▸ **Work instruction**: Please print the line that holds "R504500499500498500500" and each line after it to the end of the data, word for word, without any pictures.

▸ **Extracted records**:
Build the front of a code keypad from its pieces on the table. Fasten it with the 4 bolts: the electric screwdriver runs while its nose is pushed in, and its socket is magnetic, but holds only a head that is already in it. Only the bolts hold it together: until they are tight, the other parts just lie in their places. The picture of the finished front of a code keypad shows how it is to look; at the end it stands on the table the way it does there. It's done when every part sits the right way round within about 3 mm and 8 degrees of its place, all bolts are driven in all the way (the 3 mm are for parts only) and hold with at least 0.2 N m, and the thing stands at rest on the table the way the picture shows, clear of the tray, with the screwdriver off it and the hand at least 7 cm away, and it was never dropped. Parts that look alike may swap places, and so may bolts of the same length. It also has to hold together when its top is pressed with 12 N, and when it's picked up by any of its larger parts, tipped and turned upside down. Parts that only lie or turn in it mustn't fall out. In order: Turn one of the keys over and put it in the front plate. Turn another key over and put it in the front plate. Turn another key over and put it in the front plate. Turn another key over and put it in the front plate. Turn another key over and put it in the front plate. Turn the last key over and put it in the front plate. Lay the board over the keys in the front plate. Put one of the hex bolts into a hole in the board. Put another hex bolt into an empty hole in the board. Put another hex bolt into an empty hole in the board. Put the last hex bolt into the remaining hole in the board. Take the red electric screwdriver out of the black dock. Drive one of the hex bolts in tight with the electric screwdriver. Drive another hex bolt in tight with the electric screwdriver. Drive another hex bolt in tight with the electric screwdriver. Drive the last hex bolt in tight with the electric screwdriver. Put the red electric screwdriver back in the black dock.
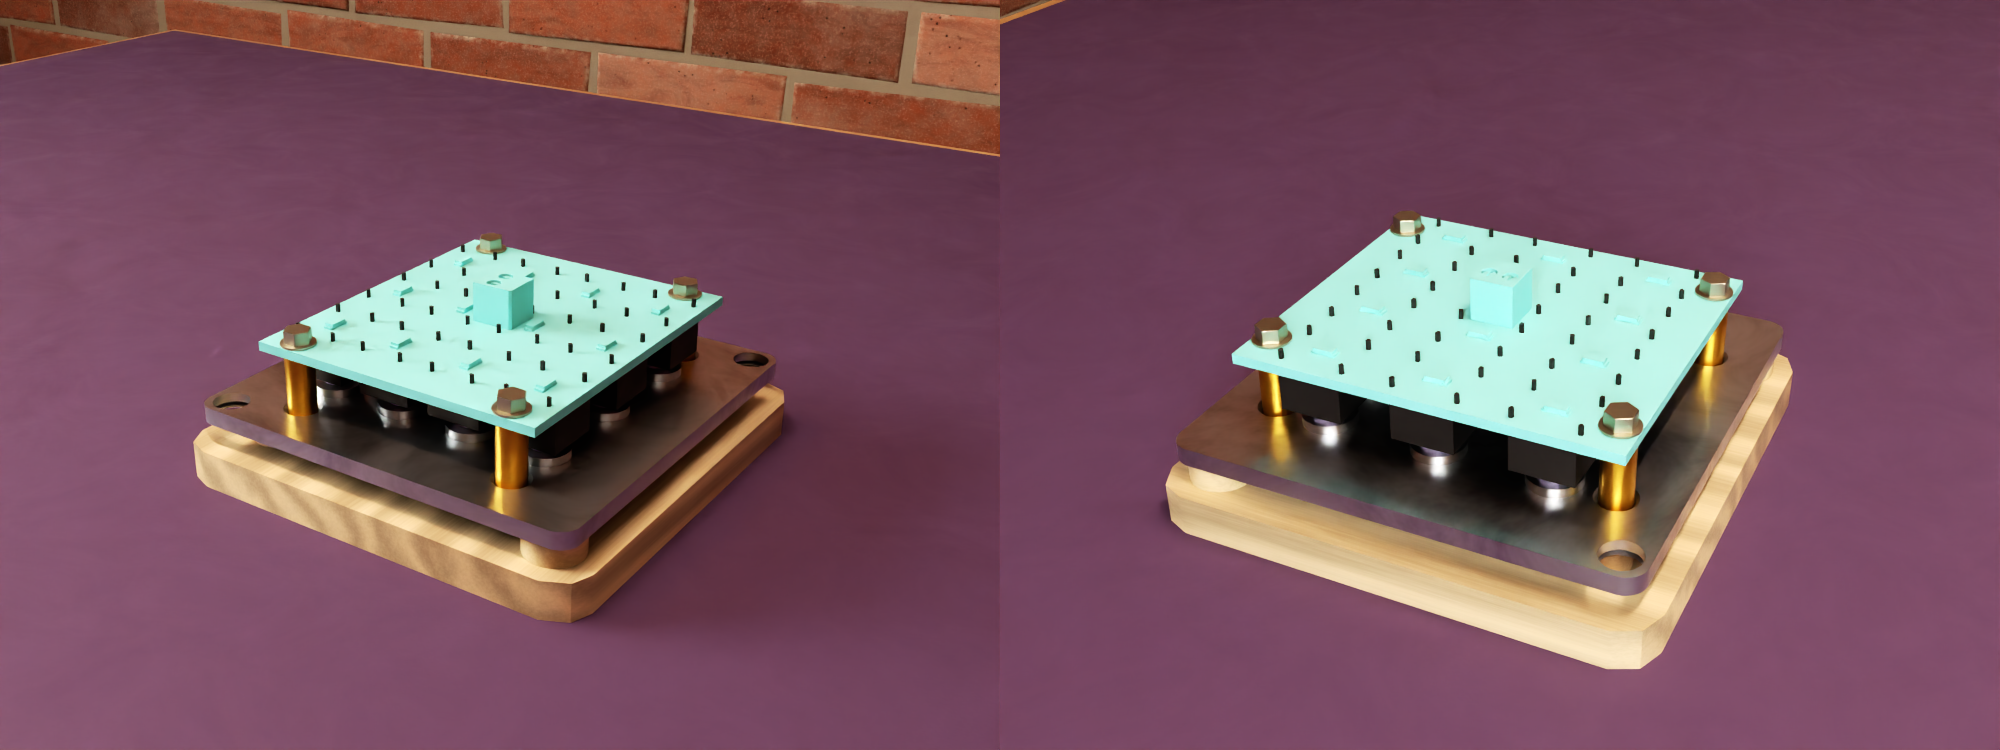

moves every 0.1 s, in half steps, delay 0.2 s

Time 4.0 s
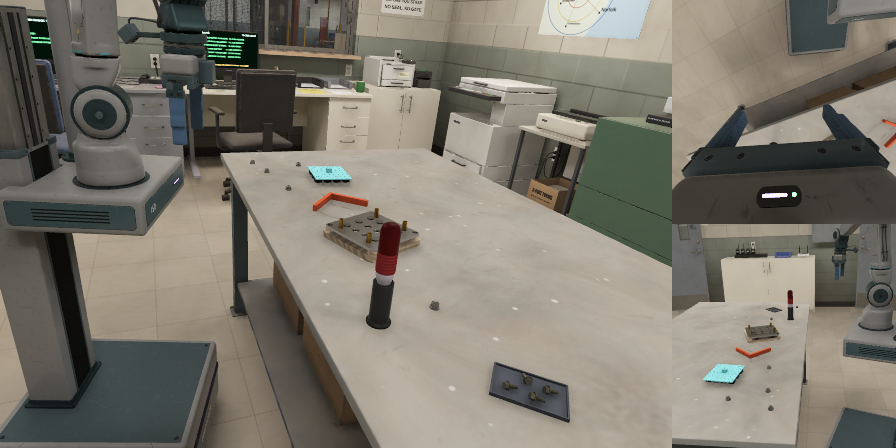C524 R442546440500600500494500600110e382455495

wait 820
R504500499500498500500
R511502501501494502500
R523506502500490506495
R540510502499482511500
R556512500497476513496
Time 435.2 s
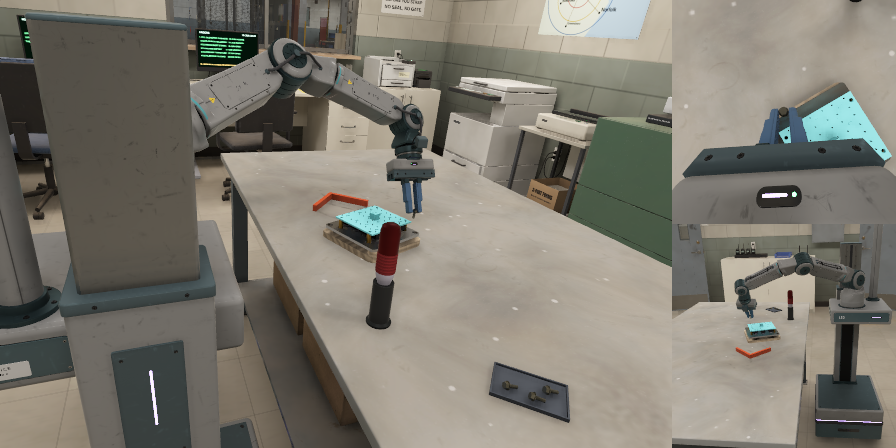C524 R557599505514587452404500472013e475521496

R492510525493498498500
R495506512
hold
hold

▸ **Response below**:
R504500499500498500500
R511502501501494502500
R523506502500490506495
R540510502499482511500
R556512500497476513496
Time 435.2 s
C524 R557599505514587452404500472013e475521496

R492510525493498498500
R495506512
hold
hold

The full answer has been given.